Would expect proxy variable to be highly correlated with the omitted variable
Assumptions necessary for proxy variable method?
- u uncorrelated with x1, x2 and x3*.
- corr(x3,u)=0
- corr(x1,v3)=corr(x2,v3)=0
What does it mean if corr(x3,u) is not =0
If the original error and proxy variable are correlated it would mean that the proxy variable should be included in the original regression in its own right
- when corr(x3,u)=0 means if x3* was available it should not be included in the regression
- I.e x3 should not have a separate influence on y
What does it mean if the error term in the x3* regression (v) is correlated with x1,x2?

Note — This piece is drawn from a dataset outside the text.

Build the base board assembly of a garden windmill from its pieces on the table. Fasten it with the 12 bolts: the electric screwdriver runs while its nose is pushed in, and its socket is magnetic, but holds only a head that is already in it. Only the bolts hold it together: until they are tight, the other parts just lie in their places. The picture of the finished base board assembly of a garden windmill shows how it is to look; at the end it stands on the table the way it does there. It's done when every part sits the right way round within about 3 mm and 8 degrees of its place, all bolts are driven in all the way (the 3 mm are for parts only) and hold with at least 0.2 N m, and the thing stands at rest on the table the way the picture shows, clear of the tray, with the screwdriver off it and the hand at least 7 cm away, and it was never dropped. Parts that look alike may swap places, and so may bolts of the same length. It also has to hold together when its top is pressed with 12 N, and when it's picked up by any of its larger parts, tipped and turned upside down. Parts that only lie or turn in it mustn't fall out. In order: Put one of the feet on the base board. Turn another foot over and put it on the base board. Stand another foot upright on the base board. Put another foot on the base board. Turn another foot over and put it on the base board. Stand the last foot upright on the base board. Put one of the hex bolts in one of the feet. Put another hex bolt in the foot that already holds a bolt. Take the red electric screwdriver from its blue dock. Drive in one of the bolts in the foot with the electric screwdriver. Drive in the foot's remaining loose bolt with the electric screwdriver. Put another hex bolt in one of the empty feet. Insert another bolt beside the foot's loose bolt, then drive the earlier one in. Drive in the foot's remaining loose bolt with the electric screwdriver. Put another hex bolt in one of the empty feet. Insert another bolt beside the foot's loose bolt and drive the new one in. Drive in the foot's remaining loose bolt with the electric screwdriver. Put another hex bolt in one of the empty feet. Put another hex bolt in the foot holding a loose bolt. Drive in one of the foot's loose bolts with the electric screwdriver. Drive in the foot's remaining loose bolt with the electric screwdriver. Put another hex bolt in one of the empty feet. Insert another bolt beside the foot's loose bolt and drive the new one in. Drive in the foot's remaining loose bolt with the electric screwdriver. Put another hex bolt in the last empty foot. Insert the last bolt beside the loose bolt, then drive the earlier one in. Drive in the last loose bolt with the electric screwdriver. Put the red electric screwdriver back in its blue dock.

If v is correlated with x1 and x2 they would have to be included in the regression of x3* for the omitted variable
- Note: v also has to be uncorrelated with x3 to satisfy ZCM
- if v is correlated with x1 and x2 it will lead to biased estimators
- hopefully the bias is smaller than OBV from not including proxy
If all additional assumptions hold what does this mean for regression model?
- combining the two regressions (original + x3* regression)

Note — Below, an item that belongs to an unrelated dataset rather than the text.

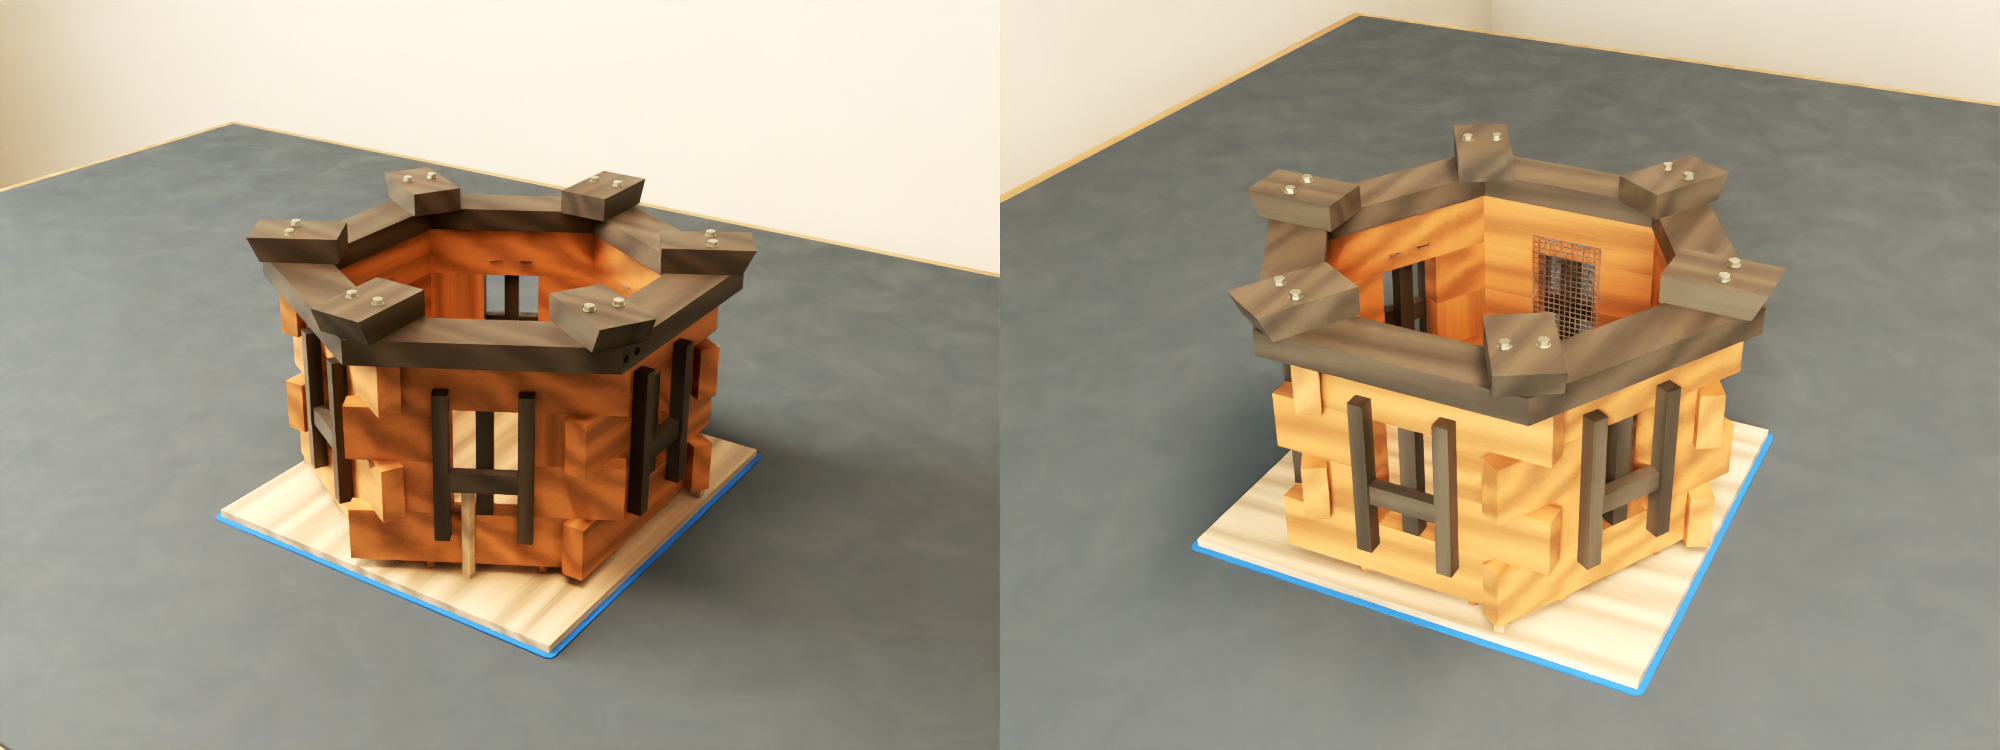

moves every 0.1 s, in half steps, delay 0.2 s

- in the new regression model the error term is uncorrelated with all explanatory variables
- coefficients will be correctly estimated using OLS
- coefficient will correctly identified for x1 and x2
What else can be used as proxy variables?
- omitted observed factors may be proxied by the values of the dependent variables from an earlier time period
- I.e including crime rate from previous period as an explanatory variable in regression for crime in present period
What does measurement error in dep. variable equal?
e0 = y - y*
I.e measurement error = mismeasured (observed) - actual value
Note: we don’t know actual value only see observed/mismeasured value and assume measurement error
What happens to regression when measurement error is included?
y=y*+e0
y=b0+b1x1+b2x2+…….+bkxk+ (u + e0)
Along with MLR1-4 what else must hold in order for estimated regression with measurement error to give unbiased and consistent estimators?
- cov(e0,Xj) = 0 - measurement error must be uncorrelated with all explanatory variables
- cov(e0,u)=0-measurement error uncorrelated with error term
- E(e0)=0 - expected value of measurement error = 0
What happens to overall variance in estimated regression with measurement error?
-overall variance is increased
What does mismeasured explanatory variable equal?
x1=x1*+e1
- mismeasured explanatory variable = actual value + measurement error
What happens to regression equation when measurement error for an explanatory variable is included?
y=b0+b1x1+…..+bkxk+u
x1=x1-e1
y=b0+b1x1+…..+bkxk + (u-b1e1)
What must be assumed in order for estimators to be unbiased and consistent when measurement error for explanatory is included in the regression?
- MLR 1-4 must hold
- E(e1)=0
- E(u)=0
- cov(x1,u)=0
- cov(x1*,u)=0
- cov(x1,e1)=0
What is the Classical Errors-in-Variables (CEV) Assumption?
Cov(e1,x1*)=0